Gender Inequalities in Tech-Driven Research and Innovation: Living the Contradiction

A bit of good news during the November gloom: in the past week we had the offer of a contract from Policy Press (UK) for a book entitled Gender Inequalities in Tech-Driven Research and Innovation: Living the Contradiction which will deal with much of the research and many of the findings of our work in Nordwit. The book is likely to be published in the spring of 2022, so just when or immediately after our 5 years of Nordwit have finished. Writing it will keep us occupied during the next few months.

Among the issues that will be discussed in this volume is the question of how women arrive in tech-driven professions. Clearly at present we live in an age of workplace transformation as a function of the increasing technologization of workplaces. We have all found this during covid-19 when the need to work online – for those who can – has become paramount.
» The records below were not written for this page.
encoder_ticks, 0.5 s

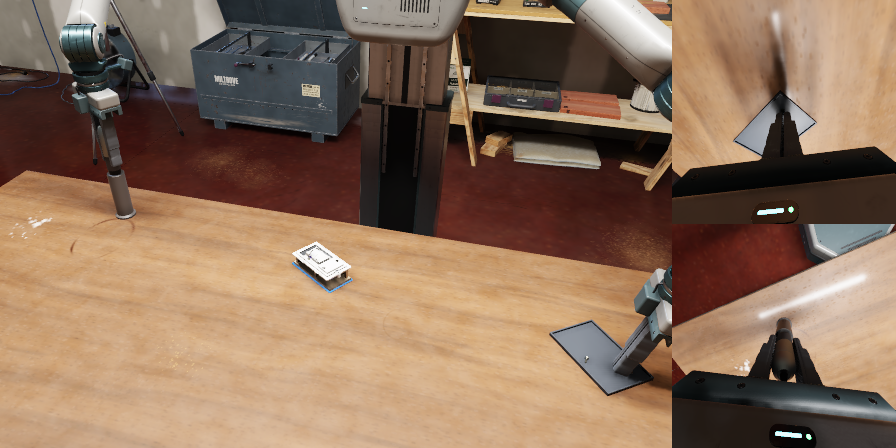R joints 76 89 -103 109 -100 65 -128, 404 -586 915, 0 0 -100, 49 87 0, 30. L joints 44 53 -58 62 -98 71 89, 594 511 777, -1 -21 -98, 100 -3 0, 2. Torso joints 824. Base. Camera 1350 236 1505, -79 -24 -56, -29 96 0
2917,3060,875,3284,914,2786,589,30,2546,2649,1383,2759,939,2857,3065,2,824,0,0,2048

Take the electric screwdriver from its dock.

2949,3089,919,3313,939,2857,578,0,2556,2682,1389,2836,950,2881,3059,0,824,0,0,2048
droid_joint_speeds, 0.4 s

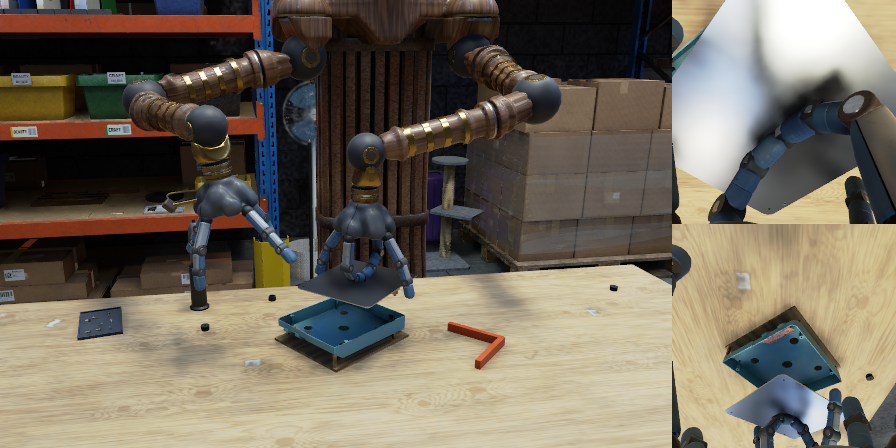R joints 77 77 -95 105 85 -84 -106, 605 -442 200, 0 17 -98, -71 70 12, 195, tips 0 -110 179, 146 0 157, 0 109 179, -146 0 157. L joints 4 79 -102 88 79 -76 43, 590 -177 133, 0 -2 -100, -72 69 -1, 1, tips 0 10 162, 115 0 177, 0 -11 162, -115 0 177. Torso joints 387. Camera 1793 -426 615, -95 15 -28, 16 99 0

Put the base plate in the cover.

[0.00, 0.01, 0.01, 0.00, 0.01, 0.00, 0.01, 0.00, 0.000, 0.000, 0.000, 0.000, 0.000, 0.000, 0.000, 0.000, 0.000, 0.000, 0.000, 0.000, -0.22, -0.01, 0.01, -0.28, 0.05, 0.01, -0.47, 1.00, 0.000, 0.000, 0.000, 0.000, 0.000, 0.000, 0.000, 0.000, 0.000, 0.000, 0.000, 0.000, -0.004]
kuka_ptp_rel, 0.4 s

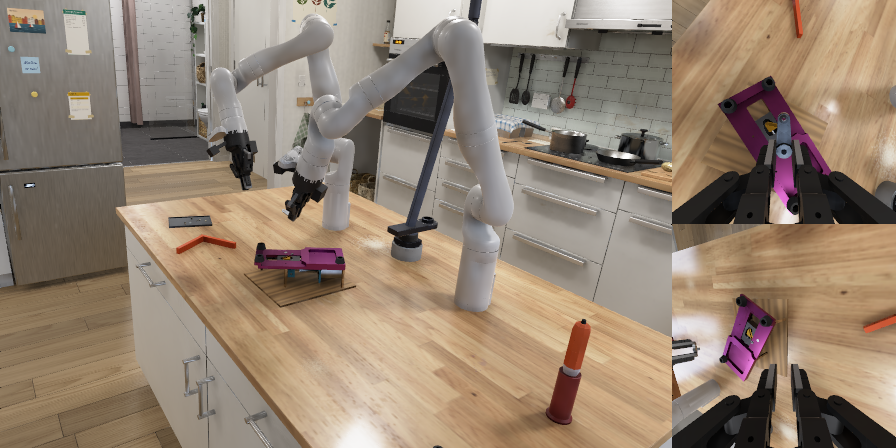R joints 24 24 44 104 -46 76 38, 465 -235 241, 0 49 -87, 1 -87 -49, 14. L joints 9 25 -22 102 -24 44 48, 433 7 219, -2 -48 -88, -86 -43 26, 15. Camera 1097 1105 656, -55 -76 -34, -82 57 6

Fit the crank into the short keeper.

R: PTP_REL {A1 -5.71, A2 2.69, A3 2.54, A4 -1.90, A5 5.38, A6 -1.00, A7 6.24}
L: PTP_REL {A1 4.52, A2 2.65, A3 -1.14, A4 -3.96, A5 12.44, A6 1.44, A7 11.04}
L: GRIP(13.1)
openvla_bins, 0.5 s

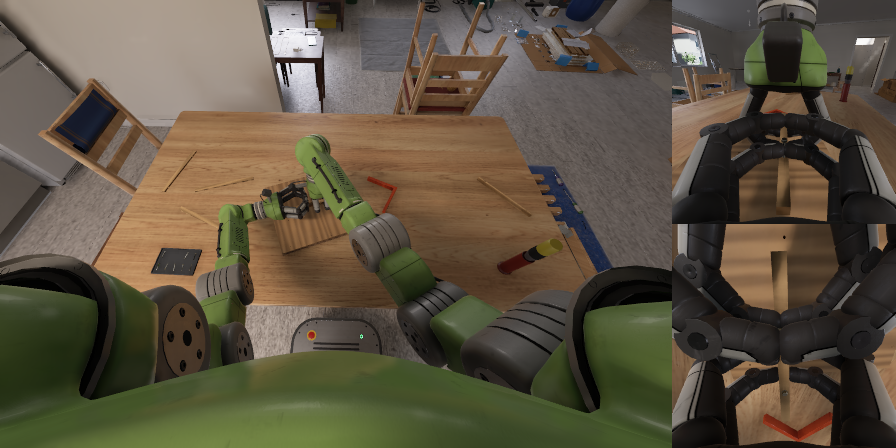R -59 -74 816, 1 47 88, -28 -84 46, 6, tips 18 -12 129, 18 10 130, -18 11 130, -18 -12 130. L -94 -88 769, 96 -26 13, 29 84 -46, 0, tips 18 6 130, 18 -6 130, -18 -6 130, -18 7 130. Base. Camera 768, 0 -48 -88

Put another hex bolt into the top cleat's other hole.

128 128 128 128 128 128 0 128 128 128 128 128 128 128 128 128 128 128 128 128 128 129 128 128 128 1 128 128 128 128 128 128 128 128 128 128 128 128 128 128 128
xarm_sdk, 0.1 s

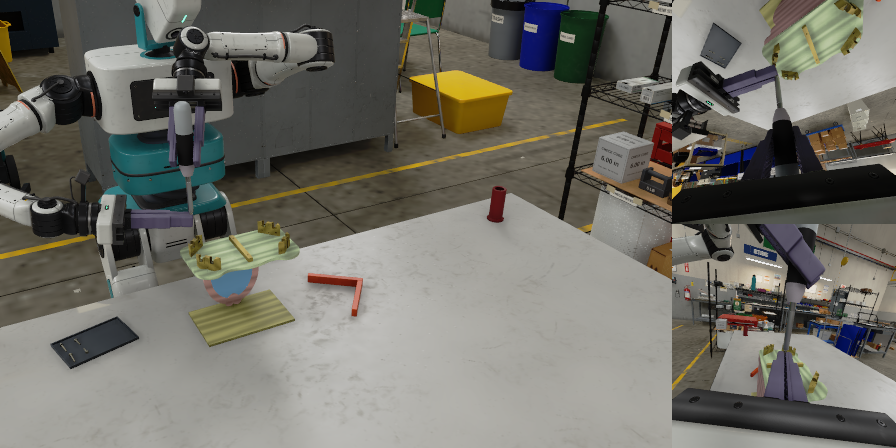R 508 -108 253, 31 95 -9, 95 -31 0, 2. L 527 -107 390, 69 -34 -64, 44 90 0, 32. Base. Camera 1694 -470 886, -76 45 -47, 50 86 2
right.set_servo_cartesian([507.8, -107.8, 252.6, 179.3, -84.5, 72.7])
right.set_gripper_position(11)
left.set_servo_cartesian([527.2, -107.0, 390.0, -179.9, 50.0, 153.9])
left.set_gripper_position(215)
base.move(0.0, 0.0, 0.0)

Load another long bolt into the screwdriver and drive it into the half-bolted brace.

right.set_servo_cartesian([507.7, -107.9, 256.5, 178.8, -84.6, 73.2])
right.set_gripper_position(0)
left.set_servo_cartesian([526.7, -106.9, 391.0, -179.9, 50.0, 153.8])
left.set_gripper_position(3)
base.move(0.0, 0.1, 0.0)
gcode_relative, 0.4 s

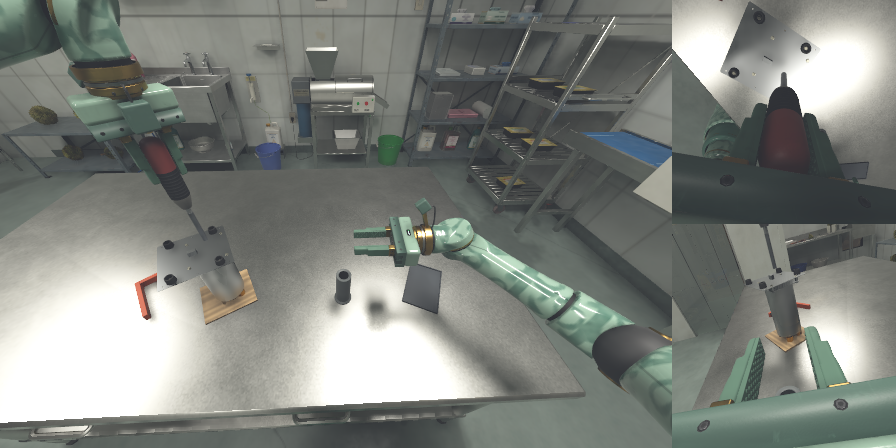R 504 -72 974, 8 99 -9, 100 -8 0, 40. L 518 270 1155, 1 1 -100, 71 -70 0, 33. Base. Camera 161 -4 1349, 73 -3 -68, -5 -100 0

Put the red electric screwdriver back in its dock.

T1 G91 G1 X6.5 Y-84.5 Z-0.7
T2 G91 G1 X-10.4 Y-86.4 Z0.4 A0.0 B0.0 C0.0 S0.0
For some this means that in the foreseeable future they will not return to an office; indeed, they may never. Simultaneously in many countries the acceleration of online retail etc. has changed both producer and consumer behaviour significantly. As I write this, one of the largest retail chains in the UK, Arcadia, is about to call in the receivers, with a potential loss of some 13,000 jobs. One reason for this business collapse is the massive move from offline to online shopping. For the 13,000 people whose job is at risk the immediate question is, where will they find new work? And what sort of skills will they need to make it in the new technologized/-ing workplaces? As we (still) struggle with zoom, even after months of self-taught adaptation to the new work situation, we note that many of us now inhabit technologized work places that were analogue in the past. This also means that our adaptation to our technologized work places has occurred in a context where we were not specifically trained for this.

Some of the studies in Nordwit have shown that women in particular arrive in technologized work places and work in tech-driven careers without necessarily having been educated or trained for this. They therefore do not make the education statistics (e.g. OECD) that detail the gendered structures of education. This also means that these statistics do not necessarily predict accurately what happens subsequently in people’s working lives. And: many jobs that are highly technologized are not necessarily labelled as such: the work of a university lecturer now is significantly different from what it was even a year ago. Covid-19 has certainly changed the world of work.